Sono agli inizi. La prima volta che ho sentito parlare di gamification è stato poco tempo fa. Dai banchi universitari Roberta Migliori (il nome vi dice qualcosa?) mi ha dato una cornice di riferimento entro cui collocare i video di campagne marketing che sbucano di tanto in tanto sulle bacheche dei social. Sono entrata nel mondo della gamification attraverso un’esercitazione del corso di Comunicazione d’Impresa, che mi ha permesso di conoscere Annalisa Galardi e di arrivare in Wingage come stagista.

Ho trascorso qui due mesi, che sono valsi quanto un corso in università.
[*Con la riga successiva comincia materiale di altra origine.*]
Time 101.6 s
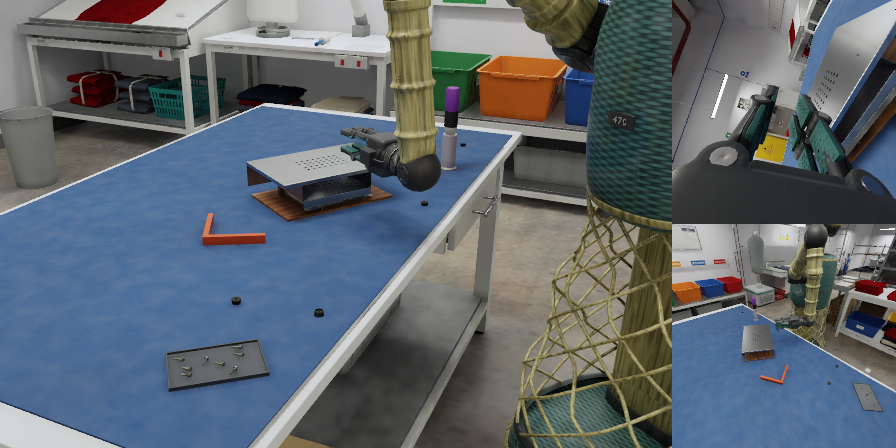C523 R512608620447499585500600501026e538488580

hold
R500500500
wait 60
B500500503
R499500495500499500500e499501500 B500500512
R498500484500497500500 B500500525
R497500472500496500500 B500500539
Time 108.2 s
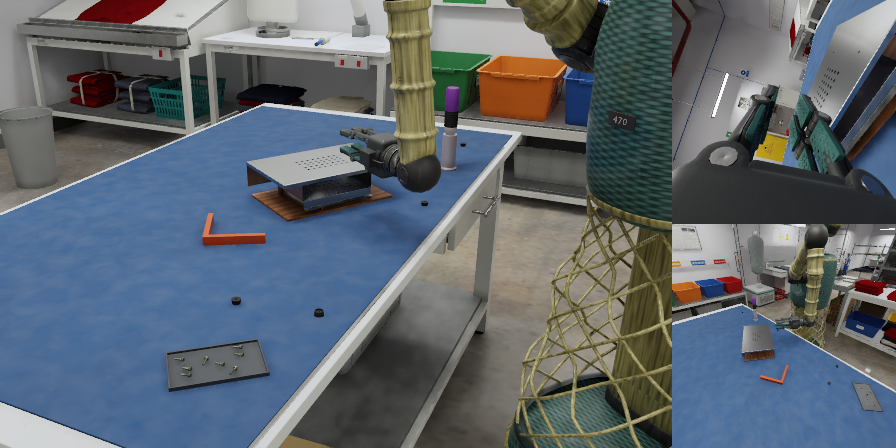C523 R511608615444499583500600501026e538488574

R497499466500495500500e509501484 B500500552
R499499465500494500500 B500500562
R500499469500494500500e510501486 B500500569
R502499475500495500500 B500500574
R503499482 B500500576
Ho imparato tanto e ricevuto stimoli per migliorare. Nell’ambito del mio tirocinio mi sono dedicata alla fase finale di Enterprise Gamification Meter, la prima indagine italiana sull’impiego della gamification per l’employee engagement. Ho supportato il team nell’elaborazione dei dati ottenuti dalla ricerca quantitativa e qualitativa e nella stesura del report. Mi sono occupata anche della diffusione sui social network dell’indagine e dell’evento ad essa dedicato.
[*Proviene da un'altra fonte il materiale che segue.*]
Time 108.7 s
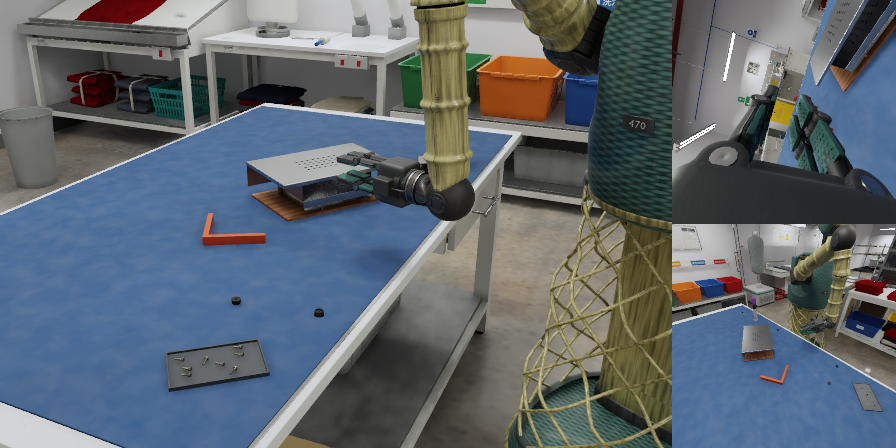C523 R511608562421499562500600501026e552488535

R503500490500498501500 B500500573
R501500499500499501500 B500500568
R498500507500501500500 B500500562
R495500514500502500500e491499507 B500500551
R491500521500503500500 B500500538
In questi mesi ho cercato di informarmi e formarmi sul tema addentrandomi nella sua vastità. Ho letto libri e blog. Mi sono imbattuta in alcune esperienze che mi hanno particolarmente affascinata. Tra queste c’è quella messa in atto da Knab, una banca belga, che ha creato un percorso gamificato per i propri dipendenti dell’area del contact center con lo scopo di aumentarne le competenze e le conoscenze. Oltre all’obiettivo formativo, però, Knab ha anche studiato un modo per permettere un incremento di salario legato alla performance di gamification dell’utente.
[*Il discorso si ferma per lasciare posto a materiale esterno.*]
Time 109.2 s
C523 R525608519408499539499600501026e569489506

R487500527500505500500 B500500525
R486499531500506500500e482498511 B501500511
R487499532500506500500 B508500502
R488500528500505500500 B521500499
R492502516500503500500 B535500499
Il dipendente del contact center deve sviluppare tre caratteristiche: capacità, conoscenza ed energia. I comportamenti vengono valutati sulla base dei KPI, dell’integrazione della Knowledge Base e della soddisfazione dei clienti raggiunti. Sono compresi, inoltre, riconoscimenti e badge per skills aggiuntive. I punteggi accumulati da ciascun utente si integrano in una classifica, in modo tale da poter confrontare il proprio avanzamento con quello degli altri giocatori e salire di categoria, accedendo a missioni e quiz sempre più complessi. Knab ha coniugato l’innovazione formativa e la comunicazione interna dell’azienda con lo strumento della gamification, in un sistema strutturato e perfettamente integrato. Inoltre recentemente l’impianto è stato arricchito nel desk-service dell’azienda Knab.

Casi come questo mi affascinano e mi spingono a volerne sapere sempre di più. Wingage ha messo il turbo alla mia voglia di imparare e di mettermi in gioco (in tutti i sensi!). Ringrazio dell’esperienza, sperando che questo non sia un addio ma un arrivederci.